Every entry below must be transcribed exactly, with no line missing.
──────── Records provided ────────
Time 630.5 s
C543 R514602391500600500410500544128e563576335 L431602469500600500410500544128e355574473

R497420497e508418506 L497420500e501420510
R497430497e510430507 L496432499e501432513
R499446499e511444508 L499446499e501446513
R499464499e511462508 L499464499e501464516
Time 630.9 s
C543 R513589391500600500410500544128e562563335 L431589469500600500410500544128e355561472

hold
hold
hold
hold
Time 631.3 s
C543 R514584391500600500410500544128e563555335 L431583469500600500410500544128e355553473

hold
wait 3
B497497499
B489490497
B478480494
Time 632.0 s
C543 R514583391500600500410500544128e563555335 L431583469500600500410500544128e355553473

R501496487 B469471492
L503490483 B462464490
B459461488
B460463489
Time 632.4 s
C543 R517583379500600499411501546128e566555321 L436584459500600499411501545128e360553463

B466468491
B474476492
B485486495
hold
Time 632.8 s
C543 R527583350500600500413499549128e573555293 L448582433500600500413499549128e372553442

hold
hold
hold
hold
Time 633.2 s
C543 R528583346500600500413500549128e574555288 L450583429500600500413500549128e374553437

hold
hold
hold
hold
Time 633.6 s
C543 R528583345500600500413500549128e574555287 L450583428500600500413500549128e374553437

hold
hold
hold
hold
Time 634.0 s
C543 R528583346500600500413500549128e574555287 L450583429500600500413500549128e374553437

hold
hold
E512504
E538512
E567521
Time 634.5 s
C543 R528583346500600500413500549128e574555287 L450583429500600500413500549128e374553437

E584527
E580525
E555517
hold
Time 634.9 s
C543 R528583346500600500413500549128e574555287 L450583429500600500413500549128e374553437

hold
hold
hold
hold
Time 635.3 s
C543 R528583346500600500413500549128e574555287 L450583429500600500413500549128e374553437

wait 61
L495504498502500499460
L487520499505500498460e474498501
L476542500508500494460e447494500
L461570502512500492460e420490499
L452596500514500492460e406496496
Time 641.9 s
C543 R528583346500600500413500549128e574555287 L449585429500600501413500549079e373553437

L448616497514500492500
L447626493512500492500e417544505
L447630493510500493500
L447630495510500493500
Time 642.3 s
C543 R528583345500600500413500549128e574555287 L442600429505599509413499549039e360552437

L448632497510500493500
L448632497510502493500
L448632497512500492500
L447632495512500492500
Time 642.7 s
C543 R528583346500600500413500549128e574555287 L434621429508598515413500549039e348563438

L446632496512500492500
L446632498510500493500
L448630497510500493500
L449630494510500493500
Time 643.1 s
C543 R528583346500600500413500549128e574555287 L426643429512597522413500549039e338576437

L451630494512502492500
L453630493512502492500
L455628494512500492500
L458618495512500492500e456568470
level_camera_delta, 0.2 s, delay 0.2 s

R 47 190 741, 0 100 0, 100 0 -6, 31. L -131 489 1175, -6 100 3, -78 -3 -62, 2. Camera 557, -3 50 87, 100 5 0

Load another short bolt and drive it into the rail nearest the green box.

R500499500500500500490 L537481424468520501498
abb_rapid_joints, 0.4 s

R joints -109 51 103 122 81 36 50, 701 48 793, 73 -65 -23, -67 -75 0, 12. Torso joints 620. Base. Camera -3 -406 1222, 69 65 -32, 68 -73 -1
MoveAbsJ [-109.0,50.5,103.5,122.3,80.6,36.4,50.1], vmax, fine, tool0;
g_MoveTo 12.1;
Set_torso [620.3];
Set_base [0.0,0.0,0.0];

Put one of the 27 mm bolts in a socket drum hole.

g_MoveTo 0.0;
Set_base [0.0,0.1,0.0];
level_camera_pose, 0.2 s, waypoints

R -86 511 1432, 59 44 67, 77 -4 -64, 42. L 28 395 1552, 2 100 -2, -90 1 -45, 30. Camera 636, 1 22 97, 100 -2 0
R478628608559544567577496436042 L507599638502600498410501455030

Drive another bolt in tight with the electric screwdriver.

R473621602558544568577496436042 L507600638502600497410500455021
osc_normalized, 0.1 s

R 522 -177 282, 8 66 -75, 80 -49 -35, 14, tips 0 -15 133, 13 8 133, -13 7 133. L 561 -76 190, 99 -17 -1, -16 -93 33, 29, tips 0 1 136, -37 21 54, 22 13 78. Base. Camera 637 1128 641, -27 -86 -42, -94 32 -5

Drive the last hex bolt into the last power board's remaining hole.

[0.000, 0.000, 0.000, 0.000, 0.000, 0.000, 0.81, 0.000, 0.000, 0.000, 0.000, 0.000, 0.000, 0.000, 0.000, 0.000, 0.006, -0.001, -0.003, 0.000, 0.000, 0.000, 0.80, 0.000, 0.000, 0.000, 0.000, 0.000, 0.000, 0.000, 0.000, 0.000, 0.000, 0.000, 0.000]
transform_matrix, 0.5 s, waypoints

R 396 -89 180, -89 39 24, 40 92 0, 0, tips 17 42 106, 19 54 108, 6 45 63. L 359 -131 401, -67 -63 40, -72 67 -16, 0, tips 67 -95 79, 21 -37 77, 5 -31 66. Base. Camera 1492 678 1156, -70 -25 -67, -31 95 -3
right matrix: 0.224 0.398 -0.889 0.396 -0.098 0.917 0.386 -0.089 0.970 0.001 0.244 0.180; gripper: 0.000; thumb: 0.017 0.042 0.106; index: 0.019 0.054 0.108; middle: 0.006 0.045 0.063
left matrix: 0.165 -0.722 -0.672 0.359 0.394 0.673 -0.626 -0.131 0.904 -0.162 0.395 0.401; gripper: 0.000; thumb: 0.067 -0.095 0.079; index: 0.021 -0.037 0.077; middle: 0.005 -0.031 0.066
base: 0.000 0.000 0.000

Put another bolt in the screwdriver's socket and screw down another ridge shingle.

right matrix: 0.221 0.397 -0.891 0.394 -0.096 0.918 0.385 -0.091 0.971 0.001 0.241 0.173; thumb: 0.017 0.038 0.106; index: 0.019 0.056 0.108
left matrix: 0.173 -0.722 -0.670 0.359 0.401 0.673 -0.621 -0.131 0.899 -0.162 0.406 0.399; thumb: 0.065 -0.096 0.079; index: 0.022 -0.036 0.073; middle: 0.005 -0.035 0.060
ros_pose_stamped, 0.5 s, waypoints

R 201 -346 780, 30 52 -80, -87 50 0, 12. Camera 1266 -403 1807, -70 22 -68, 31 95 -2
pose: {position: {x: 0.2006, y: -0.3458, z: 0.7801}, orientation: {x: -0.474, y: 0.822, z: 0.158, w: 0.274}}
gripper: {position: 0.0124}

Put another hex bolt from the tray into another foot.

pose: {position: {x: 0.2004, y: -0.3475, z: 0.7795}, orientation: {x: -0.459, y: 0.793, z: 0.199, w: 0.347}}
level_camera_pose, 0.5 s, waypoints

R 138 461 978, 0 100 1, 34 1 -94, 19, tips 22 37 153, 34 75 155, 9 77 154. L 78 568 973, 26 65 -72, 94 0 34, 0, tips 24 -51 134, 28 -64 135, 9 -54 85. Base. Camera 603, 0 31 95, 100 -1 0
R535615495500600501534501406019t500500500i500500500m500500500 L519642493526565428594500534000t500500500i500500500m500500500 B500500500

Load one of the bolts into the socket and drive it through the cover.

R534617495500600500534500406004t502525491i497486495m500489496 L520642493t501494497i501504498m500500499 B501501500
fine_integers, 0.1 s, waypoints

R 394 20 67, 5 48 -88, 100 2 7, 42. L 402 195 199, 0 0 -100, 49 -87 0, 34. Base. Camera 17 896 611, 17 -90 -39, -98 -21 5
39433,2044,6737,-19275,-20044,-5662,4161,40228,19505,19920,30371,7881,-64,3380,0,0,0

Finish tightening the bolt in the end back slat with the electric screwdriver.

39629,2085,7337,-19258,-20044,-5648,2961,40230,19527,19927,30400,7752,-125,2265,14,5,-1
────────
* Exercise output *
Time 630.5 s
C543 R514602391500600500410500544128e563576335 L431602469500600500410500544128e355574473

R497420497e508418506 L497420500e501420510
R497430497e510430507 L496432499e501432513
R499446499e511444508 L499446499e501446513
R499464499e511462508 L499464499e501464516
Time 630.9 s
C543 R513589391500600500410500544128e562563335 L431589469500600500410500544128e355561472

hold
hold
hold
hold
Time 631.3 s
C543 R514584391500600500410500544128e563555335 L431583469500600500410500544128e355553473

hold
wait 3
B497497499
B489490497
B478480494
Time 632.0 s
C543 R514583391500600500410500544128e563555335 L431583469500600500410500544128e355553473

R501496487 B469471492
L503490483 B462464490
B459461488
B460463489
Time 632.4 s
C543 R517583379500600499411501546128e566555321 L436584459500600499411501545128e360553463

B466468491
B474476492
B485486495
hold
Time 632.8 s
C543 R527583350500600500413499549128e573555293 L448582433500600500413499549128e372553442

hold
hold
hold
hold
Time 633.2 s
C543 R528583346500600500413500549128e574555288 L450583429500600500413500549128e374553437

hold
hold
hold
hold
Time 633.6 s
C543 R528583345500600500413500549128e574555287 L450583428500600500413500549128e374553437

hold
hold
hold
hold
Time 634.0 s
C543 R528583346500600500413500549128e574555287 L450583429500600500413500549128e374553437

hold
hold
E512504
E538512
E567521
Time 634.5 s
C543 R528583346500600500413500549128e574555287 L450583429500600500413500549128e374553437

E584527
E580525
E555517
hold
Time 634.9 s
C543 R528583346500600500413500549128e574555287 L450583429500600500413500549128e374553437

hold
hold
hold
hold
Time 635.3 s
C543 R528583346500600500413500549128e574555287 L450583429500600500413500549128e374553437

wait 61
L495504498502500499460
L487520499505500498460e474498501
L476542500508500494460e447494500
L461570502512500492460e420490499
L452596500514500492460e406496496
Time 641.9 s
C543 R528583346500600500413500549128e574555287 L449585429500600501413500549079e373553437

L448616497514500492500
L447626493512500492500e417544505
L447630493510500493500
L447630495510500493500
Time 642.3 s
C543 R528583345500600500413500549128e574555287 L442600429505599509413499549039e360552437

L448632497510500493500
L448632497510502493500
L448632497512500492500
L447632495512500492500
Time 642.7 s
C543 R528583346500600500413500549128e574555287 L434621429508598515413500549039e348563438

L446632496512500492500
L446632498510500493500
L448630497510500493500
L449630494510500493500
Time 643.1 s
C543 R528583346500600500413500549128e574555287 L426643429512597522413500549039e338576437

L451630494512502492500
L453630493512502492500
L455628494512500492500
L458618495512500492500e456568470
level_camera_delta, 0.2 s, delay 0.2 s

R 47 190 741, 0 100 0, 100 0 -6, 31. L -131 489 1175, -6 100 3, -78 -3 -62, 2. Camera 557, -3 50 87, 100 5 0

Load another short bolt and drive it into the rail nearest the green box.

R500499500500500500490 L537481424468520501498
abb_rapid_joints, 0.4 s

R joints -109 51 103 122 81 36 50, 701 48 793, 73 -65 -23, -67 -75 0, 12. Torso joints 620. Base. Camera -3 -406 1222, 69 65 -32, 68 -73 -1
MoveAbsJ [-109.0,50.5,103.5,122.3,80.6,36.4,50.1], vmax, fine, tool0;
g_MoveTo 12.1;
Set_torso [620.3];
Set_base [0.0,0.0,0.0];

Put one of the 27 mm bolts in a socket drum hole.

g_MoveTo 0.0;
Set_base [0.0,0.1,0.0];
level_camera_pose, 0.2 s, waypoints

R -86 511 1432, 59 44 67, 77 -4 -64, 42. L 28 395 1552, 2 100 -2, -90 1 -45, 30. Camera 636, 1 22 97, 100 -2 0
R478628608559544567577496436042 L507599638502600498410501455030

Drive another bolt in tight with the electric screwdriver.

R473621602558544568577496436042 L507600638502600497410500455021
osc_normalized, 0.1 s

R 522 -177 282, 8 66 -75, 80 -49 -35, 14, tips 0 -15 133, 13 8 133, -13 7 133. L 561 -76 190, 99 -17 -1, -16 -93 33, 29, tips 0 1 136, -37 21 54, 22 13 78. Base. Camera 637 1128 641, -27 -86 -42, -94 32 -5

Drive the last hex bolt into the last power board's remaining hole.

[0.000, 0.000, 0.000, 0.000, 0.000, 0.000, 0.81, 0.000, 0.000, 0.000, 0.000, 0.000, 0.000, 0.000, 0.000, 0.000, 0.006, -0.001, -0.003, 0.000, 0.000, 0.000, 0.80, 0.000, 0.000, 0.000, 0.000, 0.000, 0.000, 0.000, 0.000, 0.000, 0.000, 0.000, 0.000]
transform_matrix, 0.5 s, waypoints

R 396 -89 180, -89 39 24, 40 92 0, 0, tips 17 42 106, 19 54 108, 6 45 63. L 359 -131 401, -67 -63 40, -72 67 -16, 0, tips 67 -95 79, 21 -37 77, 5 -31 66. Base. Camera 1492 678 1156, -70 -25 -67, -31 95 -3
right matrix: 0.224 0.398 -0.889 0.396 -0.098 0.917 0.386 -0.089 0.970 0.001 0.244 0.180; gripper: 0.000; thumb: 0.017 0.042 0.106; index: 0.019 0.054 0.108; middle: 0.006 0.045 0.063
left matrix: 0.165 -0.722 -0.672 0.359 0.394 0.673 -0.626 -0.131 0.904 -0.162 0.395 0.401; gripper: 0.000; thumb: 0.067 -0.095 0.079; index: 0.021 -0.037 0.077; middle: 0.005 -0.031 0.066
base: 0.000 0.000 0.000

Put another bolt in the screwdriver's socket and screw down another ridge shingle.

right matrix: 0.221 0.397 -0.891 0.394 -0.096 0.918 0.385 -0.091 0.971 0.001 0.241 0.173; thumb: 0.017 0.038 0.106; index: 0.019 0.056 0.108
left matrix: 0.173 -0.722 -0.670 0.359 0.401 0.673 -0.621 -0.131 0.899 -0.162 0.406 0.399; thumb: 0.065 -0.096 0.079; index: 0.022 -0.036 0.073; middle: 0.005 -0.035 0.060
ros_pose_stamped, 0.5 s, waypoints

R 201 -346 780, 30 52 -80, -87 50 0, 12. Camera 1266 -403 1807, -70 22 -68, 31 95 -2
pose: {position: {x: 0.2006, y: -0.3458, z: 0.7801}, orientation: {x: -0.474, y: 0.822, z: 0.158, w: 0.274}}
gripper: {position: 0.0124}

Put another hex bolt from the tray into another foot.

pose: {position: {x: 0.2004, y: -0.3475, z: 0.7795}, orientation: {x: -0.459, y: 0.793, z: 0.199, w: 0.347}}
level_camera_pose, 0.5 s, waypoints

R 138 461 978, 0 100 1, 34 1 -94, 19, tips 22 37 153, 34 75 155, 9 77 154. L 78 568 973, 26 65 -72, 94 0 34, 0, tips 24 -51 134, 28 -64 135, 9 -54 85. Base. Camera 603, 0 31 95, 100 -1 0
R535615495500600501534501406019t500500500i500500500m500500500 L519642493526565428594500534000t500500500i500500500m500500500 B500500500

Load one of the bolts into the socket and drive it through the cover.

R534617495500600500534500406004t502525491i497486495m500489496 L520642493t501494497i501504498m500500499 B501501500
fine_integers, 0.1 s, waypoints

R 394 20 67, 5 48 -88, 100 2 7, 42. L 402 195 199, 0 0 -100, 49 -87 0, 34. Base. Camera 17 896 611, 17 -90 -39, -98 -21 5
39433,2044,6737,-19275,-20044,-5662,4161,40228,19505,19920,30371,7881,-64,3380,0,0,0

Finish tightening the bolt in the end back slat with the electric screwdriver.

39629,2085,7337,-19258,-20044,-5648,2961,40230,19527,19927,30400,7752,-125,2265,14,5,-1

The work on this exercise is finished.